Por: Matheus Felipe de Castro
Calma! Ele não me passou procuração alguma (ainda). Mas me sinto no dever de sair em defesa do mandato do deputado eleito Tiririca. Na verdade, em defesa da vontade de 1.353.820 (um milhão, trezentos e cinquenta e três mil, oitocentos e vinte) eleitores que, bem ou mal, resolveram escolher o palhaço como seu representante em Brasília.
Sim! Diz a Constituição da República que vivemos em uma democracia derivada da soberania popular: "todo o poder emana do povo e em seu nome é exercido, através de representantes eleitos". Muitos concordam de maneira acrítica com essa declaração e tantos outros simplesmente a rejeitam, como se ela fosse mentirosa e desnecessária.
No entanto, a democracia não é uma coisa pronta e acabada, mas um processo em andamento, em construção. E ao contrário do que muitos opinam, a democracia não pode ser construída com menos democracia, mas com mais democracia.
A eleição de Tiririca, com uma das maiores votações da história, reflete o descontentamento do povo brasileiro para com a política liberal e os políticos burgueses. Talvez por acharem a política uma "palhaçada" é que resolveram entregá-la finalmente a quem de direito.
O fato é que o voto de protesto não deixa de ser menos voto que o dito "voto consciente" (one man one vote). Aliás, aqueles que acreditam ser os monopolizadores da consciência, deveriam, nesse momento, se conscientizar de que a democracia é um processo de profundo aprendizado político, onde o povo, por meio de avanços e revezes, acúmulos e desacúmulos, erros e acertos, vai se educando politicamente.
Educação política nada tem a ver com educação escolar ou técnica. Somos um país de milhões de analfabetos políticos (Brecht), inclusive portando diplomas de curso superior e não raras vezes de pós-graduação (mestrado e doutorado). Educação política é outra coisa e o povo brasileiro não vai ser ensinado a fazer política por nenhum professor (ou elite) que se acredite iluminado (a).
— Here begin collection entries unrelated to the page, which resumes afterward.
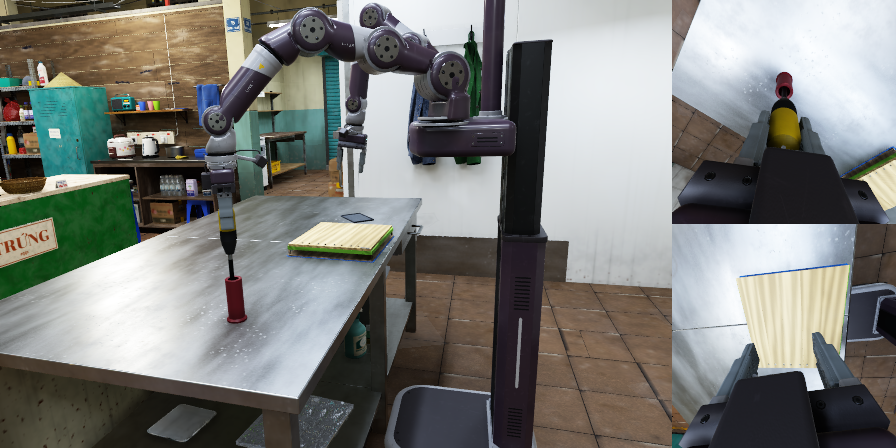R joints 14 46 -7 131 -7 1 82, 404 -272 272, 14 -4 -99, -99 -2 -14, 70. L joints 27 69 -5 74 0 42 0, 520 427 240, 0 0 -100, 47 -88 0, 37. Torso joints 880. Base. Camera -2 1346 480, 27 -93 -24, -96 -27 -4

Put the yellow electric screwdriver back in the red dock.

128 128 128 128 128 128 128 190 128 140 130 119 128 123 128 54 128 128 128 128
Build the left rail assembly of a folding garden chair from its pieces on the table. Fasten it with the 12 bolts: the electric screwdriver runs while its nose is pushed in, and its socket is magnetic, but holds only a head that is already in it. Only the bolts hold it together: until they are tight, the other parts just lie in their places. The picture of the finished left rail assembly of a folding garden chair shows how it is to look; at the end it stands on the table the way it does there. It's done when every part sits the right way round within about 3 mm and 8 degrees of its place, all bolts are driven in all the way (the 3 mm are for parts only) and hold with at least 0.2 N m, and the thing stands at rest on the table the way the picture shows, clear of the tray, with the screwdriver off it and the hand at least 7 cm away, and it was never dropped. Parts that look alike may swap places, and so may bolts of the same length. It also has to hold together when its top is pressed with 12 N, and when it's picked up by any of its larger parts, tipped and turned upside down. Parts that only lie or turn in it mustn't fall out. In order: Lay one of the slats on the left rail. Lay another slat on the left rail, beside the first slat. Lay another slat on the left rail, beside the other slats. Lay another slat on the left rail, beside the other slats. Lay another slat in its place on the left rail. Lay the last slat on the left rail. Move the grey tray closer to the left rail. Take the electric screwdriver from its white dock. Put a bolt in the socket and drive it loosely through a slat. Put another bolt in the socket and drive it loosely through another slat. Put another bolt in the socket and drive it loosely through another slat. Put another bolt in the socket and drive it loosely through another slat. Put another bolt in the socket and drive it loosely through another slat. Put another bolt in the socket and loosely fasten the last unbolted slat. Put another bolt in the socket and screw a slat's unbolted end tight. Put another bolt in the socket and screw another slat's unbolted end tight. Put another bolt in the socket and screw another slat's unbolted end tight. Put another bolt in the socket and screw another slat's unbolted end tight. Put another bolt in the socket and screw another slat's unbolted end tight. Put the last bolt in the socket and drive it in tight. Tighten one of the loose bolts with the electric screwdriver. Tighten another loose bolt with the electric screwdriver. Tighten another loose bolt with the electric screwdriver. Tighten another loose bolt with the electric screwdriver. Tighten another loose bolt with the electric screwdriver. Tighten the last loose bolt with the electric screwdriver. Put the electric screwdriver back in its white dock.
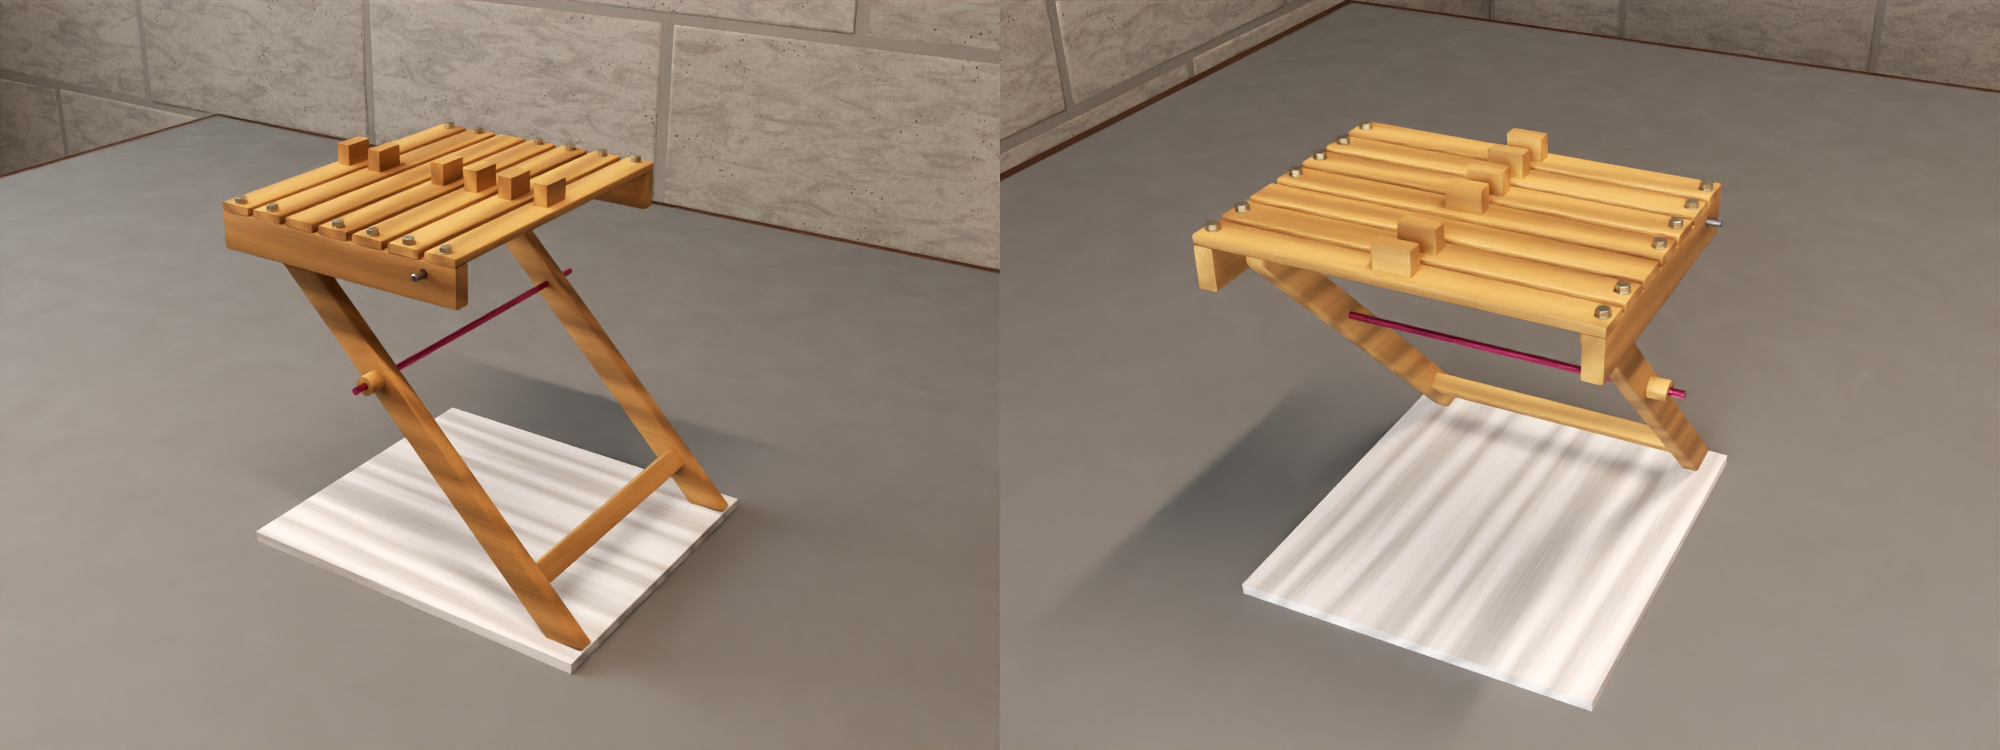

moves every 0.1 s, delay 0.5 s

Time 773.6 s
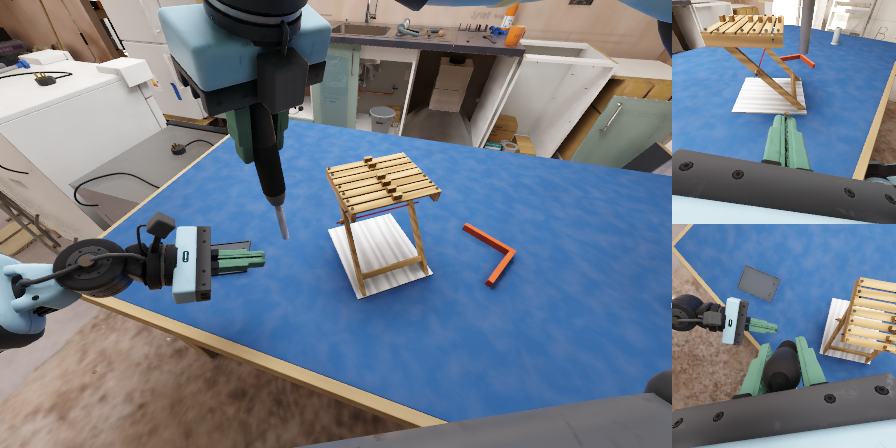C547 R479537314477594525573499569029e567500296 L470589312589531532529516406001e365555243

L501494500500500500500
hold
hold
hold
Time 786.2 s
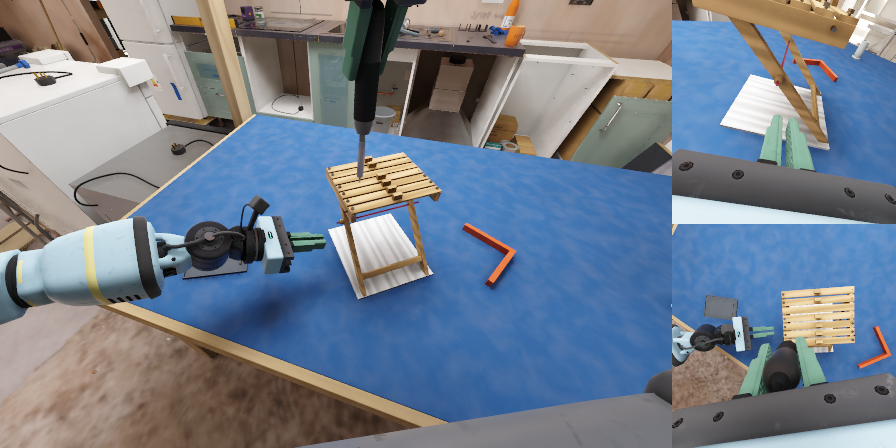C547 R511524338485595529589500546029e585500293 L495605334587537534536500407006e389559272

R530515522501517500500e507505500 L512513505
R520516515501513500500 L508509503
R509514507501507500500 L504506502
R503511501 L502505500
O aprendizado político do povo deve ser uma experiência, que deve sim encontrar orientação e respaldo nas forças políticas mais consequentes e engajadas de nossa sociedade (sim, acredite: essas forças políticas existem e estão aí dando sangue e suor no dia-a-dia para que um Brasil melhor possa ser construído), mas deve ser realizado na prática, na cotidianidade que marca a evolução de um povo.
Ora, eis que o Ministério Público Eleitoral de São Paulo ofertou denúncia (acatada pela Justiça) contra o deputado eleito, sob a acusação de um crime hediondo: ser analfabeto! No país das hedionduras, quem deveria ser denunciado por essa mazela social é o próprio Estado que até agora, pouco fez para superar séculos de atraso social e econômico que afligem a população brasileira! Individualiza uma questão coletiva e a imputa àquele que, com todos esses estigmas, acabou superando suas determinações e vencendo na vida.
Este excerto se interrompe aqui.